『刺激』

 頭が痛い。


 鈍痛どんつうというのだろうか。ズキズキとした頭痛ではなく、じんと違和感のようなもので脳みそが浸されている感覚がする。


 ようは、思考力が落ちた気がする。


 身体の感覚がとてもにぶい。


 体が重いわけじゃない。ただ鈍いんだ。


 脳の電気信号がうまく届いていないような、遅延しているようなそんな感覚に襲われる。


 なにも考えれれない。考えるのをやめてしまうと、ほんとうに思考がストップしてそれまで何をやっていたのか、何を考えていたのかが途端にわからなくなる。


 怖い。
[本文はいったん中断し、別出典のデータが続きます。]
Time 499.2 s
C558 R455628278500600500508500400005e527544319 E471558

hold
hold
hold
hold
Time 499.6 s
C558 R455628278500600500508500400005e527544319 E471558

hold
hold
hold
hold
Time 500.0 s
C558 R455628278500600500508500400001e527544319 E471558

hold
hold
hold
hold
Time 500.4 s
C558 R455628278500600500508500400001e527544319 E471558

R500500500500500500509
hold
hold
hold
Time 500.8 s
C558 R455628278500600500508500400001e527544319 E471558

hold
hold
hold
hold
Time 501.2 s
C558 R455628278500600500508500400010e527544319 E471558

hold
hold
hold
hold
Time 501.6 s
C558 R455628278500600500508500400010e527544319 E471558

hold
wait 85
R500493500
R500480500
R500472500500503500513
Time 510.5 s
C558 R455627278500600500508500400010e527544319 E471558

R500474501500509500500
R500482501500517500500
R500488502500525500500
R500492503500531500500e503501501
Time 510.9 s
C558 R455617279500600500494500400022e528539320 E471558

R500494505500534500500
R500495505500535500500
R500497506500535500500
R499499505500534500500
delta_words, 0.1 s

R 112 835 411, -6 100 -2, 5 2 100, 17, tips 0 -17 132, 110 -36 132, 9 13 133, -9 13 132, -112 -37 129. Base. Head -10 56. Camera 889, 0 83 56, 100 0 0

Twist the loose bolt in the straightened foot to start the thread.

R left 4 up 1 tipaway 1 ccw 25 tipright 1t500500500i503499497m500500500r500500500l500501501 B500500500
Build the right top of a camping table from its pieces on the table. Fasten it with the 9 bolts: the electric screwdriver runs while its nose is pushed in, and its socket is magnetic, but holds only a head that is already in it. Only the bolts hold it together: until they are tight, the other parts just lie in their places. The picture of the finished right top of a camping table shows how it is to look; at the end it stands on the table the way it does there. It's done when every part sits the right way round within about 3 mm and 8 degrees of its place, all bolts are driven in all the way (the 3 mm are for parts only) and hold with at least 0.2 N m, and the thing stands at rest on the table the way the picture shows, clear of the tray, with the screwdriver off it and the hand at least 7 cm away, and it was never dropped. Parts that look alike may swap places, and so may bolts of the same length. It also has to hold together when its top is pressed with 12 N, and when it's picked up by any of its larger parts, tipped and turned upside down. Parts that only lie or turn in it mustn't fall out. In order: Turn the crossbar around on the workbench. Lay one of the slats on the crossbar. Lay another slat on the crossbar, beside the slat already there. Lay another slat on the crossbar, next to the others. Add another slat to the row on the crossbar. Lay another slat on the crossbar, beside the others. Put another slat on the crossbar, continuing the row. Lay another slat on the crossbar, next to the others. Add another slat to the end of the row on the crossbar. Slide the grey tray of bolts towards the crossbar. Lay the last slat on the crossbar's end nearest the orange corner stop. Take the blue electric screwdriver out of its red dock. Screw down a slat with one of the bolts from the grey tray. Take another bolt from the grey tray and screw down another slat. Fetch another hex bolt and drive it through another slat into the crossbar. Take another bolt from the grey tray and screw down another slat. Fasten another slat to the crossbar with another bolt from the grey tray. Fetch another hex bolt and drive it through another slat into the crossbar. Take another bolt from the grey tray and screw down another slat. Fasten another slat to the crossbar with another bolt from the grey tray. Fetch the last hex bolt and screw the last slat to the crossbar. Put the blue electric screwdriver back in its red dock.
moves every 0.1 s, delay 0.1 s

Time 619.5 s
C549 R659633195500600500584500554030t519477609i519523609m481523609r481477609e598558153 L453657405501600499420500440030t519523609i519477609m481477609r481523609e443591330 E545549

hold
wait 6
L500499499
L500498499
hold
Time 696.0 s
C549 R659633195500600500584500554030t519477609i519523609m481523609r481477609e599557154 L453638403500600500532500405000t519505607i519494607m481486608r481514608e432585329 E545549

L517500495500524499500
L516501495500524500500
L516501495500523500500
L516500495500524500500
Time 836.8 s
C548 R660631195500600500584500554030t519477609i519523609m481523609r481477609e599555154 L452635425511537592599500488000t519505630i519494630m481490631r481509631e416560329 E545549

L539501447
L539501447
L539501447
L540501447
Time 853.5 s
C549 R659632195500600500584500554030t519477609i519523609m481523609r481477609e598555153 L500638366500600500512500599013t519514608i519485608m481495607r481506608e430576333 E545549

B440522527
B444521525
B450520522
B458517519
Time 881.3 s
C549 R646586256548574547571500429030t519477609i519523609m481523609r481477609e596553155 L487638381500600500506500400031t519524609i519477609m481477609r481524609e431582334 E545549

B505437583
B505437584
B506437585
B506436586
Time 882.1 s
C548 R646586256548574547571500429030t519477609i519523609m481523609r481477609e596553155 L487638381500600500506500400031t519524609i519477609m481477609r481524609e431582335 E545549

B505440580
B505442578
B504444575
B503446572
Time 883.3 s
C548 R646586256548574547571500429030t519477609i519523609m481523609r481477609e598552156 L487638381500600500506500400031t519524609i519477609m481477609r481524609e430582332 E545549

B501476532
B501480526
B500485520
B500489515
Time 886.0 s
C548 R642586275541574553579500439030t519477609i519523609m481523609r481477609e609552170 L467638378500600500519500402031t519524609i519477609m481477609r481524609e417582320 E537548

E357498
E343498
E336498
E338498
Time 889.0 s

怖いよ。


 指先の動きが鈍い。


 とても意識の力を働かせないと、もう体を動かすことすらできない。


 家から出ることすら億劫になる。


 朝起きることが難しい。何時に起きたいとか、考えることもできない。


 ベッドから起き上がって、パソコンをつけてzoomに入って授業を聞いて、飯を作って、シャワー浴びて考えて、考えて考えて考えて考えて考えて考えて考えて考えて考えて考えて考えて考えて考えて考えて考えて考えて考えて考えて。


 それの繰り返し。課題をやる。飯を作る。酒を飲む。たまに人を呼ぶ。酒を飲む。どうでもいい話をする。


 その繰り返し。


 反復可能な毎日。反復可能な世界。


 気がつけばおかしくなっていた。


 もう、それ以外のことをする気力もなくなった。


 脳も結局は筋肉だから使っていないと衰えてしまう。


 そういえば筋トレをしなくなった。


 自分に負荷をかけなくなった。


 かけなくなったというより、負荷をかけてもその負荷に耐えられなくなった。


 成長とか、頑張るとかを一切しなくなった。


 これじゃまるで植物だ。何をする気も起きないインテリア。


 わかるのは空腹と目の疲れだけ。


 飲み会を開いた。ある程度仲のいい人たちを呼んで、久々に居酒屋にいった。


 楽しかったのだと思う。よくわからない。楽しさってのは楽しい雰囲気に浸るから感じるものであって、継続されるものじゃない。


 楽しいと感じていながら、そこまで楽しさを感じていなかった。


 よくわからないけど、楽しさを感じている自分を隣で冷めた目で見ているオレがいて。それを楽しんでいる方のオレも知覚して、賢者タイムに入る。


 すべての体験に対する結論は疲労。


 楽しかった出来事も疲労で片付いてしまう。


 酒を飲むことも、つまらなくなった。


 酒では満足できない。オレは刺激がほしい。


 脳天ぶち抜くような、目が焼き切れるような。


 そんな頭を釘でがつんと穿つような刺激がほしい。


 アニメではダメだ。目が疲れる。演説も音楽も、鈍感な脳ではうまく聞き取れない。


 小説だ。目に焼き付けるような刺激のある小説。


 文字というものは考える上で非常に重要なツールだ。


 考えをその場に、視覚的に立体的に保存することができる。


 文章で死にたい。


 ひとを殺す文章はこの世にあるのだろうか。


 ひとを殺す小説はこの世にあるのだろうか。


 誰かのエゴや剥き出しの感情が文字っていう刃物になって、オレの首を切り裂いてほしい。


 頭を爆発させてほしい。


 鈍いオレが、鈍いままじゃいられなくなるようなそんな小説がほしい。